Correlation Between II Group and Bluebik Group
Can any of the company-specific risk be diversified away by investing in both II Group and Bluebik Group at the same time? Although using a correlation coefficient on its own may not help to predict future stock returns, this module helps to understand the diversifiable risk of combining II Group and Bluebik Group into the same portfolio, which is an essential part of the fundamental portfolio management process.
By analyzing existing cross correlation between II Group Public and Bluebik Group PCL, you can compare the effects of market volatilities on II Group and Bluebik Group and check how they will diversify away market risk if combined in the same portfolio for a given time horizon. You can also utilize pair trading strategies of matching a long position in II Group with a short position of Bluebik Group. Check out your portfolio center. Please also check ongoing floating volatility patterns of II Group and Bluebik Group.
Diversification Opportunities for II Group and Bluebik Group
-0.4 | Correlation Coefficient |
Very good diversification
The 3 months correlation between IIG and Bluebik is -0.4. Overlapping area represents the amount of risk that can be diversified away by holding II Group Public and Bluebik Group PCL in the same portfolio, assuming nothing else is changed. The correlation between historical prices or returns on Bluebik Group PCL and II Group is a relative statistical measure of the degree to which these equity instruments tend to move together. The correlation coefficient measures the extent to which returns on II Group Public are associated (or correlated) with Bluebik Group. Values of the correlation coefficient range from -1 to +1, where. The correlation of zero (0) is possible when the price movement of Bluebik Group PCL has no effect on the direction of II Group i.e., II Group and Bluebik Group go up and down completely randomly.

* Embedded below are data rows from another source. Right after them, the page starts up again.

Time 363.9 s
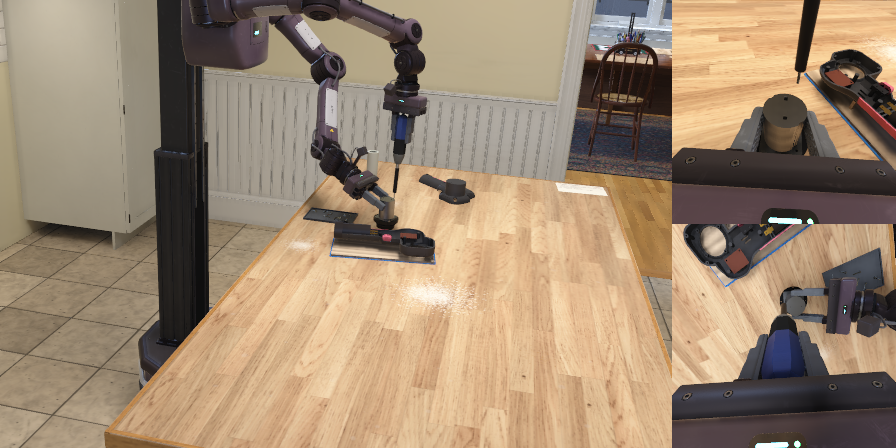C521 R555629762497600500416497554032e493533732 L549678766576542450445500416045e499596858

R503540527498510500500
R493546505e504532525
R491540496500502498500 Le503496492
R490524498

Pair Corralation between II Group and Bluebik Group
Assuming the 90 days trading horizon II Group Public is expected to under-perform the Bluebik Group. In addition to that, II Group is 1.72 times more volatile than Bluebik Group PCL. It trades about -0.15 of its total potential returns per unit of risk. Bluebik Group PCL is currently generating about 0.01 per unit of volatility. If you would invest 4,000 in Bluebik Group PCL on September 26, 2024 and sell it today you would earn a total of 0.00 from holding Bluebik Group PCL or generate 0.0% return on investment over 90 days.

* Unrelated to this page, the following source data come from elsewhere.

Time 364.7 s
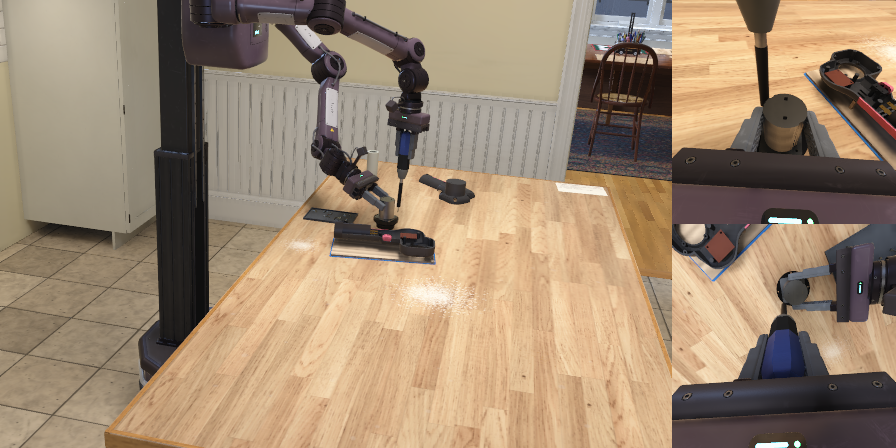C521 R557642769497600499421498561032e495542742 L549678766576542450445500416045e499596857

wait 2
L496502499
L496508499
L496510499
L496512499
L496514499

Time Period | 3 Months [change] |
Direction | Moves Against |
Strength | Very Weak |
Accuracy | 100.0% |
Values | Daily Returns |
II Group Public vs. Bluebik Group PCL
Performance |
Timeline |
II Group Public |
Bluebik Group PCL |
II Group and Bluebik Group Volatility Contrast
Predicted Return Density |
Returns |
Pair Trading with II Group and Bluebik Group
The main advantage of trading using opposite II Group and Bluebik Group positions is that it hedges away some unsystematic risk. Because of two separate transactions, even if II Group position performs unexpectedly, Bluebik Group can make up some of the losses. Pair trading also minimizes risk from directional movements in the market. For example, if an entire industry or sector drops because of unexpected headlines, the short position in Bluebik Group will offset losses from the drop in Bluebik Group's long position.II Group vs. Delta Electronics Public | II Group vs. Delta Electronics Public | II Group vs. Airports of Thailand | II Group vs. Airports of Thailand |
Bluebik Group vs. Delta Electronics Public | Bluebik Group vs. Delta Electronics Public | Bluebik Group vs. Airports of Thailand | Bluebik Group vs. Airports of Thailand |
Check out your portfolio center.Note that this page's information should be used as a complementary analysis to find the right mix of equity instruments to add to your existing portfolios or create a brand new portfolio. You can also try the Performance Analysis module to check effects of mean-variance optimization against your current asset allocation.